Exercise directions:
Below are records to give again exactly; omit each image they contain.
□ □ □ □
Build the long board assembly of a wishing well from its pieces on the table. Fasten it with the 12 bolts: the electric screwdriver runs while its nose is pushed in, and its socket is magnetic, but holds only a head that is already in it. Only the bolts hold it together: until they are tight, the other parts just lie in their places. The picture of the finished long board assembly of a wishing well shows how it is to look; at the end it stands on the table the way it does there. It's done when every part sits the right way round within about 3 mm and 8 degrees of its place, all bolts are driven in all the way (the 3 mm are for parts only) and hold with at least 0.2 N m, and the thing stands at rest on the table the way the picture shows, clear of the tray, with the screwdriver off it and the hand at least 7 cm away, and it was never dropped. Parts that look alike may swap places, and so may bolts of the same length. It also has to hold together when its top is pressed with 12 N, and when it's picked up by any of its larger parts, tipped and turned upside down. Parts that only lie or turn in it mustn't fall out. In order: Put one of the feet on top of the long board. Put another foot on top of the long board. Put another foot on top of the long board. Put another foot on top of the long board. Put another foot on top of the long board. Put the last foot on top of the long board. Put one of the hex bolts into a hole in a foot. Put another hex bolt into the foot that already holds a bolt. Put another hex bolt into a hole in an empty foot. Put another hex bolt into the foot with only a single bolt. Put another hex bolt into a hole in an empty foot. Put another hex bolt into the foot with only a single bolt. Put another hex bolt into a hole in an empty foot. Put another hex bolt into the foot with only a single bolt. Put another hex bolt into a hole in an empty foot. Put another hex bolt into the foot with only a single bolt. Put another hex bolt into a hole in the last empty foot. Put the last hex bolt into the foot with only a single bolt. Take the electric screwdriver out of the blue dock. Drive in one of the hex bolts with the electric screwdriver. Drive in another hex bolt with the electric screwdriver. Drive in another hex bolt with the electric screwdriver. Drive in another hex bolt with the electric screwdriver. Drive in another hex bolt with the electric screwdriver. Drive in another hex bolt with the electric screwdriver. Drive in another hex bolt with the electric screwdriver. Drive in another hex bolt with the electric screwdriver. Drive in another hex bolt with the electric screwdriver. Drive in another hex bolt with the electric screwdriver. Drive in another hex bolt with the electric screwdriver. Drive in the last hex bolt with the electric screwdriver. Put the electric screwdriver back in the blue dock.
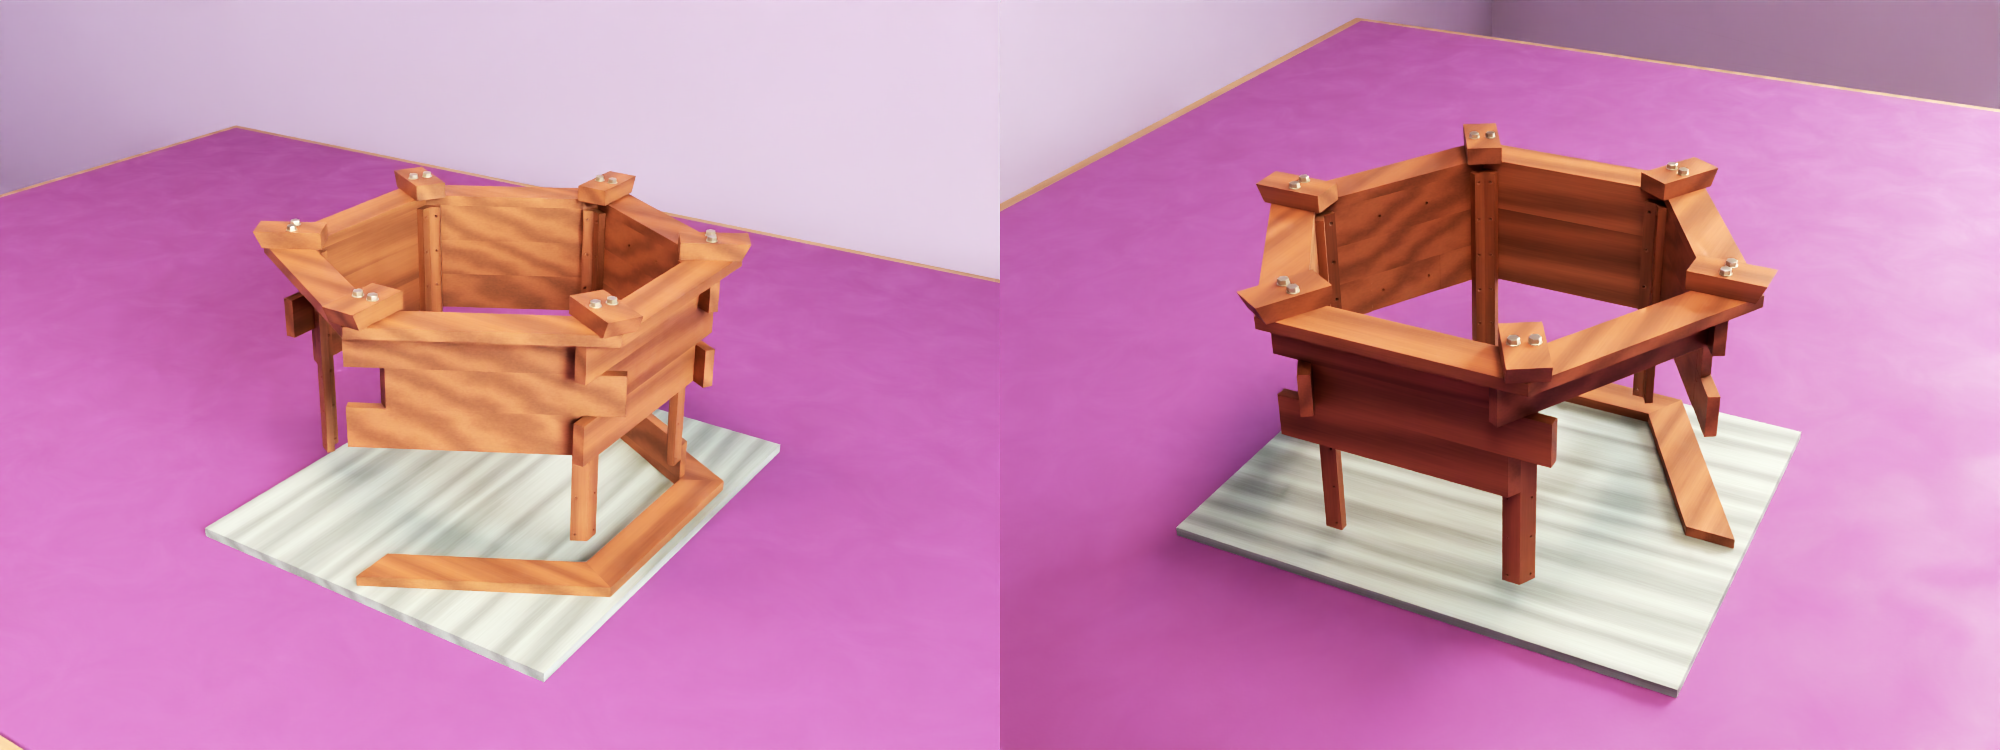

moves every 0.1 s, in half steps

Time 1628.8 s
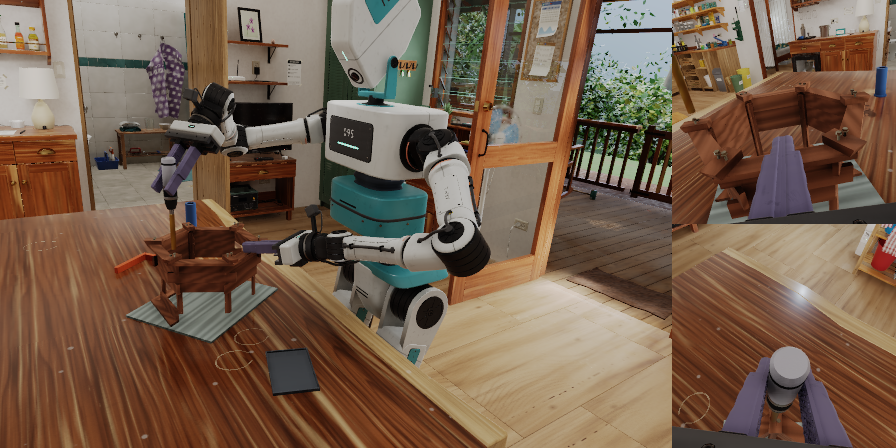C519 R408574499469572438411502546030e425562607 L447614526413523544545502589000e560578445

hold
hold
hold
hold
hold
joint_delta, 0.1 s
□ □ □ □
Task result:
Build the long board assembly of a wishing well from its pieces on the table. Fasten it with the 12 bolts: the electric screwdriver runs while its nose is pushed in, and its socket is magnetic, but holds only a head that is already in it. Only the bolts hold it together: until they are tight, the other parts just lie in their places. The picture of the finished long board assembly of a wishing well shows how it is to look; at the end it stands on the table the way it does there. It's done when every part sits the right way round within about 3 mm and 8 degrees of its place, all bolts are driven in all the way (the 3 mm are for parts only) and hold with at least 0.2 N m, and the thing stands at rest on the table the way the picture shows, clear of the tray, with the screwdriver off it and the hand at least 7 cm away, and it was never dropped. Parts that look alike may swap places, and so may bolts of the same length. It also has to hold together when its top is pressed with 12 N, and when it's picked up by any of its larger parts, tipped and turned upside down. Parts that only lie or turn in it mustn't fall out. In order: Put one of the feet on top of the long board. Put another foot on top of the long board. Put another foot on top of the long board. Put another foot on top of the long board. Put another foot on top of the long board. Put the last foot on top of the long board. Put one of the hex bolts into a hole in a foot. Put another hex bolt into the foot that already holds a bolt. Put another hex bolt into a hole in an empty foot. Put another hex bolt into the foot with only a single bolt. Put another hex bolt into a hole in an empty foot. Put another hex bolt into the foot with only a single bolt. Put another hex bolt into a hole in an empty foot. Put another hex bolt into the foot with only a single bolt. Put another hex bolt into a hole in an empty foot. Put another hex bolt into the foot with only a single bolt. Put another hex bolt into a hole in the last empty foot. Put the last hex bolt into the foot with only a single bolt. Take the electric screwdriver out of the blue dock. Drive in one of the hex bolts with the electric screwdriver. Drive in another hex bolt with the electric screwdriver. Drive in another hex bolt with the electric screwdriver. Drive in another hex bolt with the electric screwdriver. Drive in another hex bolt with the electric screwdriver. Drive in another hex bolt with the electric screwdriver. Drive in another hex bolt with the electric screwdriver. Drive in another hex bolt with the electric screwdriver. Drive in another hex bolt with the electric screwdriver. Drive in another hex bolt with the electric screwdriver. Drive in another hex bolt with the electric screwdriver. Drive in the last hex bolt with the electric screwdriver. Put the electric screwdriver back in the blue dock.

moves every 0.1 s, in half steps

Time 1628.8 s
C519 R408574499469572438411502546030e425562607 L447614526413523544545502589000e560578445

hold
hold
hold
hold
hold
joint_delta, 0.1 s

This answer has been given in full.